Lv Min, Liu Yajing, Wang Yi, Jin Neng, Qiu Liping, Zhao Baihui, Luo Qiong
Department of Obstetrics, Women's Hospital, School of Medicine, Zhejiang University, 1st Xueshi Road, Hangzhou, 310006, China.
NHC Key Laboratory of Study on Abnormal Gametes and Reproductive Tract, Department of Obstetrics and Gynecology, The First Affiliated Hospital of Anhui Medical University, No 218 Jixi Road, Hefei, Anhui, 230022, China.
BMC Pregnancy Childbirth. 2025 May 30;25(1):632. doi: 10.1186/s12884-025-07744-4.
Cervical cerclage cannot guarantee a full-term delivery. Recently, several studies have suggested that low-dose aspirin taken in pregnancy may reduce the likelihood of spontaneous preterm birth (sPTB). Our study aimed to evaluate whether adjunctive low-dose aspirin after non-prophylactic cerclage would reduce the rate of sPTB and improve pregnancy outcomes.
A prospective clinical trial was conducted between September 2020 and July 2023 at two Tertiary A hospitals in Zhejiang Province, China. Singleton pregnancies with asymptomatic cervical dilation or cervical shortening and arranged non- prophylactic cerclage at 16-26 gestational weeks were included. Eligible women were assigned into either aspirin + regular therapy (Aspirin group) or only regular therapy group (No-aspirin group) based on their discretion. Propensity score matching was used to control confounding. The primary outcome was the incidence of sPTB at < 28 weeks of gestation.

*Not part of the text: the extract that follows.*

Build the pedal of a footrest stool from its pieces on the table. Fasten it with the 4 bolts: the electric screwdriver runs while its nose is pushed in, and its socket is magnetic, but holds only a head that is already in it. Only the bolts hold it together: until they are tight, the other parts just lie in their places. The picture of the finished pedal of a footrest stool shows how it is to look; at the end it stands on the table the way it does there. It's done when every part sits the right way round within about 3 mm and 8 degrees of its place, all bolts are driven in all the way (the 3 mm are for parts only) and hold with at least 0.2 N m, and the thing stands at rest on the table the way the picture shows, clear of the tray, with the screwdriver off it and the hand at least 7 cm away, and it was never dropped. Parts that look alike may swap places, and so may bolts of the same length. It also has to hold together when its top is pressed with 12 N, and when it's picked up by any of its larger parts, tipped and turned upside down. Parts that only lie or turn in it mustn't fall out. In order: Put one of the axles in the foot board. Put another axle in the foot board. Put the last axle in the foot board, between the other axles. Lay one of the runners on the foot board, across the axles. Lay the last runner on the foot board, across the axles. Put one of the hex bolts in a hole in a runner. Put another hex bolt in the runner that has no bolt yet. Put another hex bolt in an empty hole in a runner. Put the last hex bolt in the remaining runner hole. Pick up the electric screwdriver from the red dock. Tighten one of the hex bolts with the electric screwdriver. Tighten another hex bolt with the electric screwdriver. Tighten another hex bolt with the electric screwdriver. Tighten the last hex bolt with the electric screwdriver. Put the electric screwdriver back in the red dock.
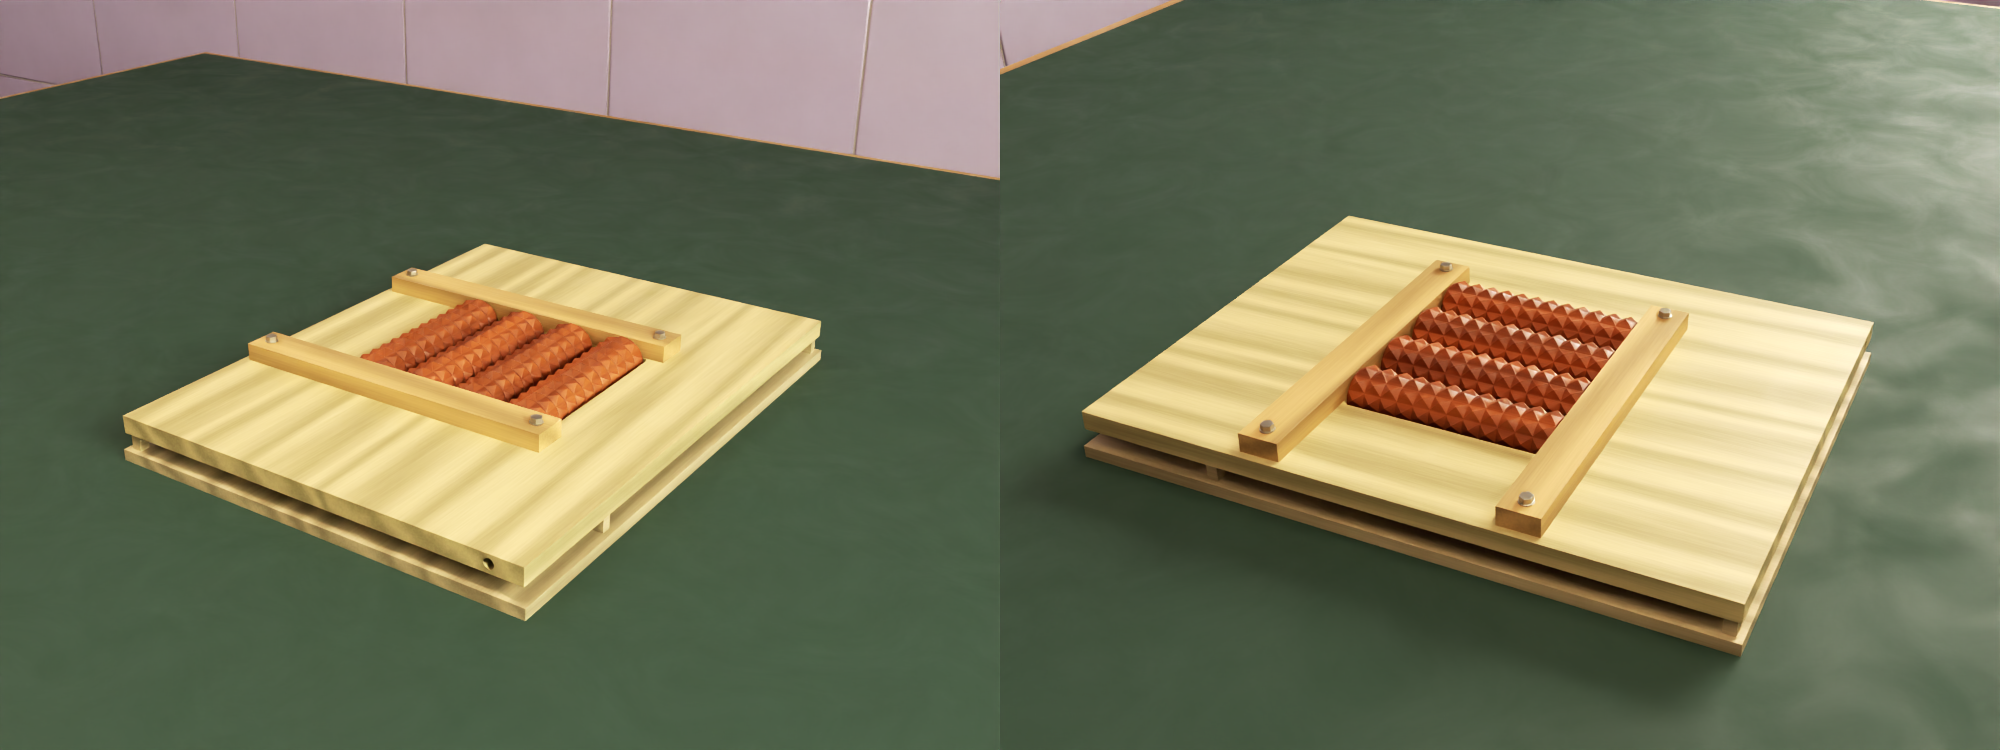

A total of 230 women underwent cervical cerclage with extra aspirin therapy (n = 83) or regular therapy (n = 147) were identified. Overall, all participants were 1:1 propensity score-matched with 75 in Aspirin group and 75 in No-aspirin group. The rates of sPTB at < 28 and < 32 weeks were significantly lower in Aspirin group than in No-aspirin group. A greater proportion of pregnancies were prolonged at least 28 days and 56 days among women received additional aspirin than regular therapy. The overall perinatal mortality was significantly lower in Aspirin group (2.67%) than in No-aspirin group (17.33%) (p < 0.01). In ultrasound-indicated cerclage, the incidence of sPTB at < 32 weeks was significantly lower in Aspirin group, whereas in physical- indicated cerclage, it did not reach a significate difference.
We indicated that the administration of low-dose aspirin in singleton pregnancies after non-prophylactic cerclage was associated with a significant decrease in extremely preterm birth.
The study was registered in the Chinese Clinical Trial Registry with a registration number of ChiCTR2000034662 at 2020-07-13 ( https://www.chictr.org.cn/ ).
宫颈环扎术不能保证足月分娩。最近,多项研究表明,孕期服用低剂量阿司匹林可能会降低自发性早产(sPTB)的可能性。我们的研究旨在评估非预防性宫颈环扎术后辅助使用低剂量阿司匹林是否会降低sPTB的发生率并改善妊娠结局。
2020年9月至2023年7月在中国浙江省的两家三级甲等医院进行了一项前瞻性临床试验。纳入单胎妊娠、有无症状性宫颈扩张或宫颈缩短且在孕16 - 26周安排了非预防性宫颈环扎术的孕妇。符合条件的女性根据其意愿被分为阿司匹林 + 常规治疗组(阿司匹林组)或仅常规治疗组(非阿司匹林组)。采用倾向评分匹配法控制混杂因素。主要结局是妊娠<28周时sPTB的发生率。
共确定230例行宫颈环扎术的女性,其中接受额外阿司匹林治疗的有83例,接受常规治疗的有147例。总体而言,所有参与者按1:1倾向评分匹配,阿司匹林组75例,非阿司匹林组75例。阿司匹林组妊娠<28周和<32周时的sPTB发生率显著低于非阿司匹林组。接受额外阿司匹林治疗的女性中,更多比例的妊娠延长了至少28天和56天,而非接受常规治疗。阿司匹林组的总体围产儿死亡率(2.67%)显著低于非阿司匹林组(17.33%)(p<0.01)。在超声引导下的宫颈环扎术中,阿司匹林组妊娠<32周时的sPTB发生率显著较低,而在体格检查引导下的宫颈环扎术中,未达到显著差异。
我们表明,非预防性宫颈环扎术后单胎妊娠中使用低剂量阿司匹林与极早产的显著减少有关。